Ravinsky non lo capisco più. Ci fu un tempo in cui ero convinto che tra i due, il disadattato fossi io. Avevo grossi problemi a rapportarmi con le persone — non che ora siano scomparsi, i problemi… sono solo contenuti — e l'amicizia con Ravinsky mi ha migliorato sotto molti aspetti, molti dei quali credo siano rimasti inosservati a lui stesso; e ha tutta la mia gratitudine, per questo. Siamo stati — fummo — in confidenza, fino ad un paio di anni fa, oggi non più. Non riesco ad andare oltre al buongiorno e buonasera; perché questo? Brutto dirlo… non riesco più a stimarlo. Non per le sue scelte, no! Per le sue non-scelte. Perché non gli vedo più il coraggio di prendere una decisione, specialmente quelle radicali, quelle che secondo me potrebbero portarlo verso una vita che gli piaccia vivere. Se io, in una situazione di pesante stress percepito, ho avuto il coraggio di dare una svolta radicale alla mia vita ed i miei progetti per il futuro (una scelta che per altro mi ha devastato finanziariamente, e che solo ultimamente promette un ritorno a quelli che avevo preso a considerare standard), perché lui non può? Perché si crogiola in questo stato di (cito letteralmente) "fallimento come progetto umano"? Perché non ci prova nemmeno, a riscriversi il suo progetto umano?

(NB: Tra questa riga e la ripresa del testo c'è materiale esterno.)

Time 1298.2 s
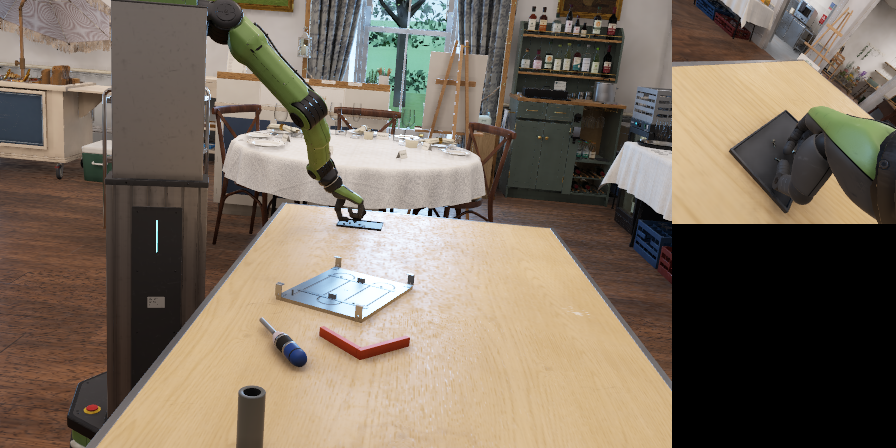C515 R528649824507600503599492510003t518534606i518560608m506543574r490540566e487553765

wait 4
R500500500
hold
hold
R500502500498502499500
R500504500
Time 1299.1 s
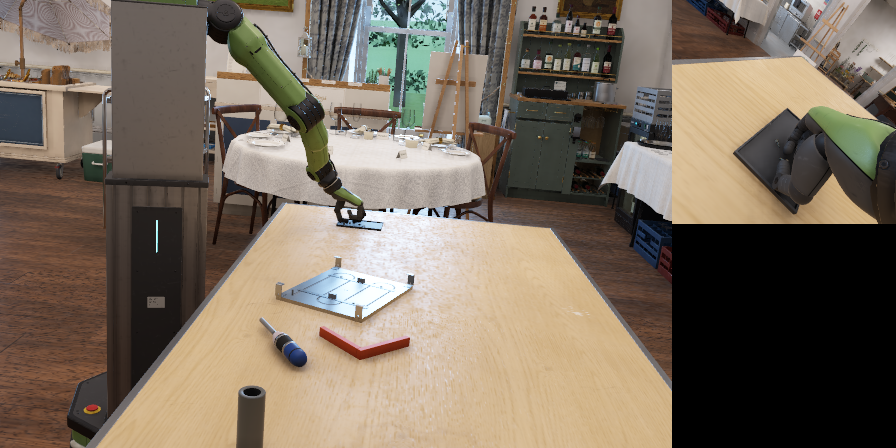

Questo discorso è stato affrontato più e più volte con un sacco di amici che abbiamo in comune, e tutte le volte lo si è concluso con un'alzata di spalle, e con me che ripetevo "non so cosa fare, per aiutarlo, perché mi pare che la sua sia una precisa scelta di vita, e non approvandola me ne disinteresso". Ma alla lunga non ci riesco. Ti stiamo — ti stai — lasciando indietro, Ravinsky, e più che guardarti con rattristata curiosità non so che fare.

Brutto post, questo. Probabilmente verrà pure misinterpretato, se non (speriamo di no) odiato. Le lettere aperte sono sempre un po' una buffonata, e io per primo non le ho mai capite, eppure questa volta mi è parsa adeguata; credo che i 4 o 5 lettori di questa pagina siano già tutti al corrente del mio pensiero, e mi pare sia grosso modo accettato e condiviso da tutti. Per questo scrivo qua: credo di non sbagliarmi, Ravinsky, affermando che questo post non l'ha scritto Belinde, ma è un coro; forse piccolo, ma è un coro.

19 novembre 2007

Hai paura del buio?

Ascolto insolitamente gli After. Ho trovato qualcosa di nuovo, in quelle che ho sempre reputato "nenie ossessive". Ci ho trovato la mia paura, un po' della mia paura, meglio. Ci vedo e sento l nero, solo il nero, solo il buio, dannzione. quel buio in cui ti riduci ad un coniglietto bianco, tenero e indifeso, del tutto inerme e in balia del prossimo.

Tratto da THE PARADISE CITY; continua la lettura…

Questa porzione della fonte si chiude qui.